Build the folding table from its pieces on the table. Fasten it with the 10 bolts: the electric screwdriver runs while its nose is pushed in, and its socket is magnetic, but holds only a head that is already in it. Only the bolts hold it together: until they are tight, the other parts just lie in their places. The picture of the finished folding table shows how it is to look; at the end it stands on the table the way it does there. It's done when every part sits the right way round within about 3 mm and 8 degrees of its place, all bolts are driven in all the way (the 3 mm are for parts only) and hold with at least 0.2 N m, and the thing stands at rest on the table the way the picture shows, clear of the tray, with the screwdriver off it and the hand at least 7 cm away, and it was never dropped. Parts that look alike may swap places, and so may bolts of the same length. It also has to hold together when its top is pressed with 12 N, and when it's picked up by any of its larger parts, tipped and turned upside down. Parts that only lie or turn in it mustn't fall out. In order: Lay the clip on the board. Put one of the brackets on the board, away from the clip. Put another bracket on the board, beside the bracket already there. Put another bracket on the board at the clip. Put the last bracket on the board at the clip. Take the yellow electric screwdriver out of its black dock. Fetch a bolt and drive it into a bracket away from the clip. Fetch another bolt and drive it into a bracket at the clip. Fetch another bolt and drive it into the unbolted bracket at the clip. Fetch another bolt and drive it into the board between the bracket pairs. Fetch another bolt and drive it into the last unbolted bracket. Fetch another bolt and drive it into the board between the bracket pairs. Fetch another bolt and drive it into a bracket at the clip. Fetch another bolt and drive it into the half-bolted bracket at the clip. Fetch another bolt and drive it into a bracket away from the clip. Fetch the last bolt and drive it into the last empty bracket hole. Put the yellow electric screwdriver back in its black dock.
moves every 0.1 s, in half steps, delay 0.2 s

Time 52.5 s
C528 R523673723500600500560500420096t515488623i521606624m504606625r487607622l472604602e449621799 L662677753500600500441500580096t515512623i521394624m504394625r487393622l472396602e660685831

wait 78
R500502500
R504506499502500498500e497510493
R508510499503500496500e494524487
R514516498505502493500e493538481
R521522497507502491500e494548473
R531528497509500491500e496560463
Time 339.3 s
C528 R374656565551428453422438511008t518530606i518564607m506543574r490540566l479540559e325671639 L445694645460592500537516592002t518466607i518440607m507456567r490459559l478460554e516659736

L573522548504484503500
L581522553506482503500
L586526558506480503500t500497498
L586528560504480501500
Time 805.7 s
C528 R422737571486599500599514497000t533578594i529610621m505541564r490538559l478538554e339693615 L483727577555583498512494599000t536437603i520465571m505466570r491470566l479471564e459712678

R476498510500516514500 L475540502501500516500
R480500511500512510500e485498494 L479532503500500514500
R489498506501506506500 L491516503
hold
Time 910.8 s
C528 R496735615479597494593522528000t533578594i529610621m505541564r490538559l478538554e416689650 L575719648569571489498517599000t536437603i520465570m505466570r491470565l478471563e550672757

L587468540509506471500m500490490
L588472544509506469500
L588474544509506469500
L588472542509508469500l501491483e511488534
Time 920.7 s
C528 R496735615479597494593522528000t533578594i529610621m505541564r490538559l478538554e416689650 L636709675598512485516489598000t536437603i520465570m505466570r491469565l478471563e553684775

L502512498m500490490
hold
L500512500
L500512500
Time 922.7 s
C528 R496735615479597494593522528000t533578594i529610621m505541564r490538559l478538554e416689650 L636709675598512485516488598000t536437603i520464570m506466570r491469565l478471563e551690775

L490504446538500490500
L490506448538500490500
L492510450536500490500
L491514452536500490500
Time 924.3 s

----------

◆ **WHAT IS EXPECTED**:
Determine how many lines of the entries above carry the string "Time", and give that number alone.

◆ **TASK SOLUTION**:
7